L'édito de Adrien Kuenzy - Des frontières poreuses

Le 22 septembre 2021

Au cinéma, les grands acteurs incarnent bien plus que leurs rôles. Le défunt Jean-Paul Belmondo en est un exemple et les hommages qui ont suivi sa mort témoignent du regard qui transperce l’écran, au-delà des personnages et prouesses techniques. L’homme et l’artiste n’ont fait qu’insuffler plus de profondeur aux œuvres qui l’ont porté au fil du temps.

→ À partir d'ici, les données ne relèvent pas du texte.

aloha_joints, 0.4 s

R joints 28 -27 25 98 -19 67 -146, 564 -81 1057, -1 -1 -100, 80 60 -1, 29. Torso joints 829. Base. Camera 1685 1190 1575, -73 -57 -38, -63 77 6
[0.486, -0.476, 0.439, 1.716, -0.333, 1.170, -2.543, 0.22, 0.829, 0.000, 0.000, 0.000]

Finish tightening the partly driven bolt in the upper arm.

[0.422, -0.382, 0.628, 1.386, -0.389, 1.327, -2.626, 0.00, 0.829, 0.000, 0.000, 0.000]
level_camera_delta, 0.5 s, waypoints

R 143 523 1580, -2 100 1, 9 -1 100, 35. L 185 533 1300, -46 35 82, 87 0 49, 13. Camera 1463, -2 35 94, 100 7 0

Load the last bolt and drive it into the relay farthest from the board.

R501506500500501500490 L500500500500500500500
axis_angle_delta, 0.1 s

Le septième art a ce pouvoir d’intégrer les vies de celles et ceux qui apparaissent au premier plan. Derrière Mabel qui souffre dans Une femme sous influence ou les remises en question de Myrtle dans Opening Night de John Cassavetes, il y aura toujours l’immense Gena Rowlands, celle qu’on a appris à connaître dans la presse ou ailleurs, même au paroxysme de sa métamorphose. Aujourd’hui, Dune de Denis Villeneuve, auquel ce numéro consacre, en plus d’une critique, un riche sujet autour des différentes adaptations du roman de Frank Herbert, est marqué d’une pierre blanche par l’acteur Timothée Chalamet qui, à l’orée d’une carrière prometteuse, irradie déjà les salles. Avec à ce stade plus de mystères qu’un parcours éclairé. Laissons le temps à l’histoire.

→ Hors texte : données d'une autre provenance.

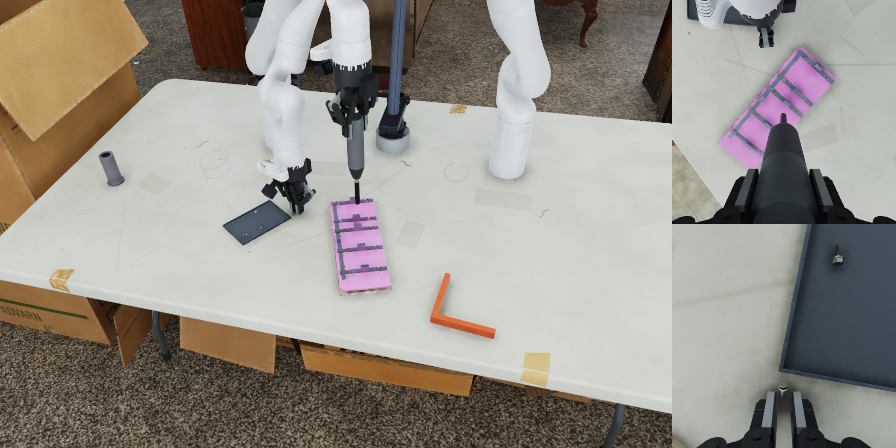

Au-delà des débats houleux qui agitent la toile au sujet du film, ce dernier vise certainement à faire du comédien la nouvelle coqueluche de Hollywood. Tant le cinéaste semble vouloir le percer à jour en le scrutant partout dans les dunes. Un peu à l’image de Pasolini qui, dans son Théorème, a su mettre en lumière l’étrange beauté de Terence Stamp interprétant un ange aux pouvoirs magiques.

Au contraire, un cinéma documentaire digne de ce nom élève au rang de personnage de parfaits inconnus choisis pour une grandeur qu’il fallait révéler, en les associant à un récit formellement puissant. C’est la conjonction des deux qui permet ici d’éblouir. Le cinéaste italien Gianfranco Rosi, dont on lira dans ces pages la critique au sujet de son Notturno, a su miser sur des petites gens à la profondeur incommensurable et des histoires qui offrent d’autres dimensions que le pur témoignage. Les Guérisseurs, dont un entretien de la réalisatrice Marie-Eve Hildbrand ouvre ce numéro, parvient quant à lui à construire une esthétique du geste au travers de la répétition d’actions, amenant aussi ses protagonistes dans un univers poétique.